I leaped out of the jeep and lit running and somebody yelled “Down!” and I dived for the ground so hard I tore a lot of skin off my hands and knees and elbows and lay there wishing my ass didn’t stick so far up in the air while the Messerschmitts made their first pass…. All I could think of was “Joe Liebling has been a nice guy and it’s been a pleasure knowing him,” and I was awfully sorry that I would never know how Liebling’s life was going to come out.7
As the enemy fighters reorganized to make a second run, Liebling raced across the runway and piled into a slit trench. He lay there, face buried, until the attack was over. Liebling was amazed that he hadn’t been hit: a series of shell craters “like the marks of a rake” were embedded just yards from the jeep.

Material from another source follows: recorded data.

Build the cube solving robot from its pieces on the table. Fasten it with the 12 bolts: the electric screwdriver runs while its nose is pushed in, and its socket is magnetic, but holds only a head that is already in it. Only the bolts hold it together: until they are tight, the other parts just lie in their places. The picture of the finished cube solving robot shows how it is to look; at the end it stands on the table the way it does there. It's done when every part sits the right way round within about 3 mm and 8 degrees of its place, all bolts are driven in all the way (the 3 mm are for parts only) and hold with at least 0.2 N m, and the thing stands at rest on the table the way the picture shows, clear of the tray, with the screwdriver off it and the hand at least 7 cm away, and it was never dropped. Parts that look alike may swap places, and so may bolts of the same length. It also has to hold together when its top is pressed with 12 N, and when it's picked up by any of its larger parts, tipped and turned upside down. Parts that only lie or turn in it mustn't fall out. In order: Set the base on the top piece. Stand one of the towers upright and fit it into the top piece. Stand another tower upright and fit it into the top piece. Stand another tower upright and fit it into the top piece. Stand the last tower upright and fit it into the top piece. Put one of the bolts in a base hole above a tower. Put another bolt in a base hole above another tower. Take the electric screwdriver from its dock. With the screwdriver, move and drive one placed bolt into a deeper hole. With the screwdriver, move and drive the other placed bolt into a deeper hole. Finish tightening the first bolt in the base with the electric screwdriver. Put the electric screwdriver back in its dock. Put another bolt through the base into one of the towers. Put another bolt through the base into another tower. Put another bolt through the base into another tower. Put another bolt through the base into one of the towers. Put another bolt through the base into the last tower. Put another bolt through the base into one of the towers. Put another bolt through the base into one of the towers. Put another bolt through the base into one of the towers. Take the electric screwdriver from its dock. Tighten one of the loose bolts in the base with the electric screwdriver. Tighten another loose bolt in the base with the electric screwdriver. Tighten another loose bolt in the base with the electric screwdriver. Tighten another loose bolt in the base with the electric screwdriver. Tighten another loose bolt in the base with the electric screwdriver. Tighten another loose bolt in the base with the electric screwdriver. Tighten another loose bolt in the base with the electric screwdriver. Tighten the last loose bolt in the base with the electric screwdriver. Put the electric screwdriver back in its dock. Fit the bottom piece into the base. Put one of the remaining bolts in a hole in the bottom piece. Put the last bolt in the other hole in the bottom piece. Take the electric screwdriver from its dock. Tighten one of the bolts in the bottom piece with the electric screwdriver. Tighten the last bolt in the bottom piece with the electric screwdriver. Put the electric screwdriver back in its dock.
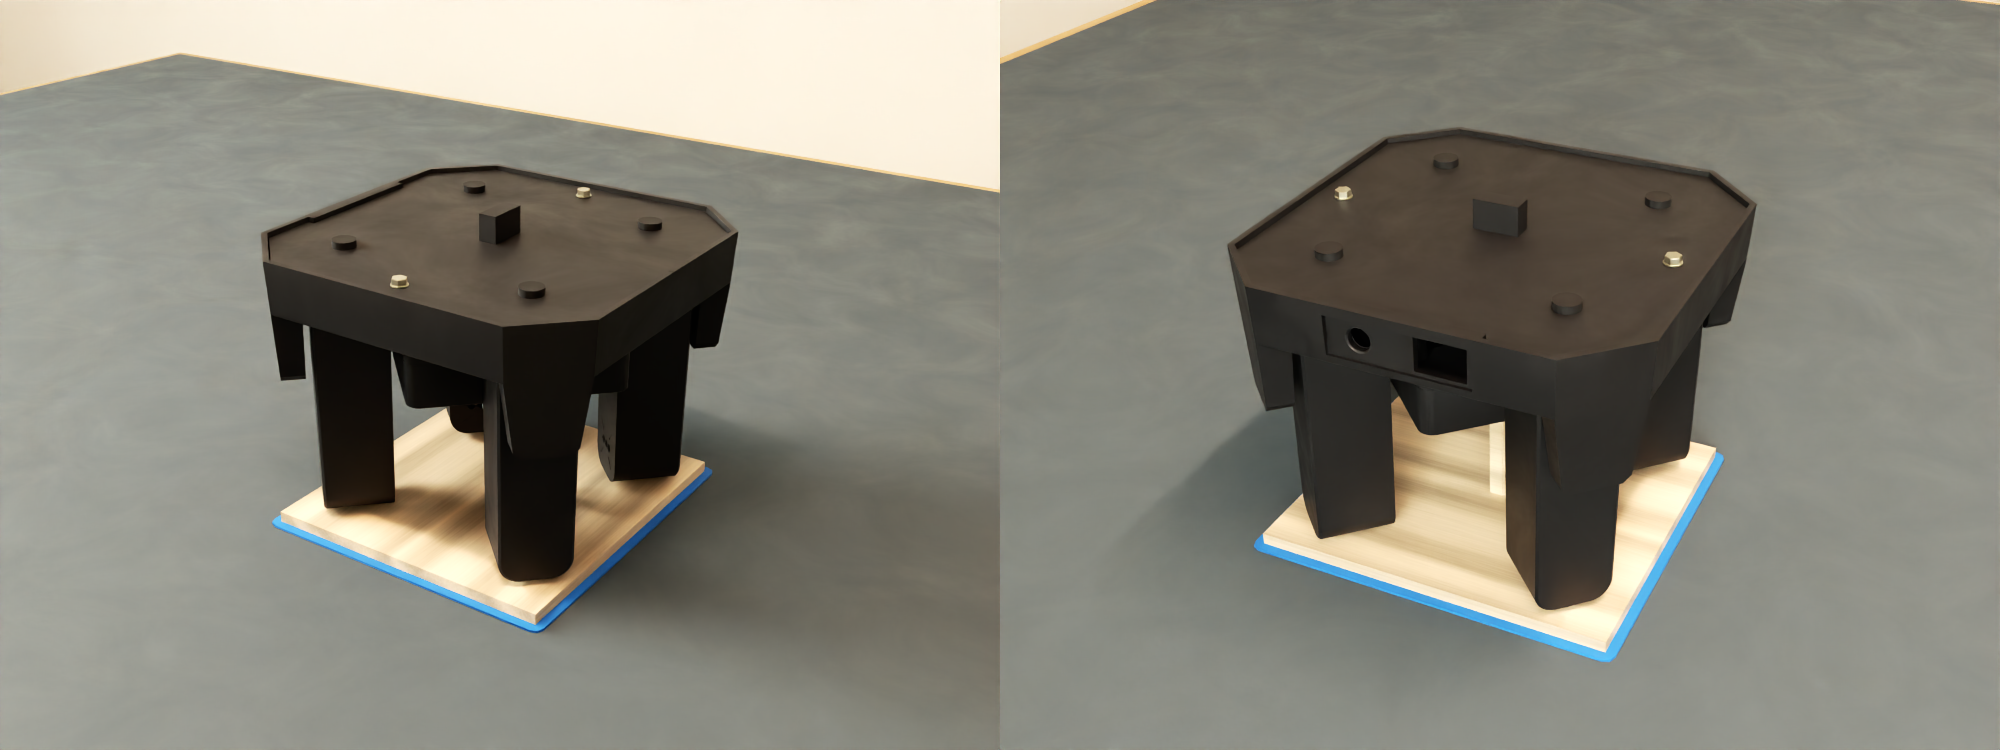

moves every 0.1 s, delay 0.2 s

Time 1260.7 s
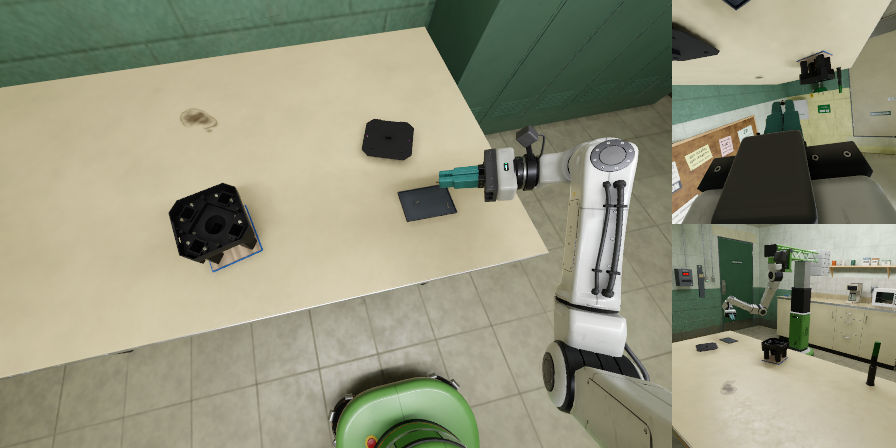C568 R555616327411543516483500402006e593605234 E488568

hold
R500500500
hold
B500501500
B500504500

THE FIRST DAY OR TWO of Hitler’s reaction to the Allied landings in French Morocco and Algiers may have been sluggish, but he made up for it in a hurry. Nazi commandoes seized the Tunisian ports, while transport planes and ferries rushed tens of thousands of reinforcements across the Mediterranean from southern France, Sicily, and Italy.8 Once the Vichy French capitulated, the Allies under Eisenhower (at least nominally: Ike never truly asserted control over the North African battle zone) began probing east toward Algeria’s border with Tunisia while the British Eighth Army under Montgomery pushed west through the Libyan desert from Egypt.
The German high command’s gambit meant that they now had the firepower to strengthen their grip on Tunisia and disrupt the Allies’ pincer movement. It also meant Germany’s onetime wunderkind, Erwin Rommel, whom Joe Liebling wrote had a “hypnotic influence” over Hitler, had time to reassemble his Afrika Korps in the remote mountains of Tunisia, plotting ways to bedevil the Allies.9
In the midst of these Nazi machinations, Churchill and Roosevelt met in mid-January under extraordinary security several hundred miles west in Casablanca. The photo opportunities were spectacular: Wire services ran shots of FDR visiting the Ninth Infantry, Churchill and FDR touring the countryside, and bitter French rivals Charles de Gaulle and Henri Giraud exchanging a sickly handshake at the insistence of FDR, who approached byzantine geopolitics with the same cheekiness he employed to paper over differences among Democratic Party chieftains.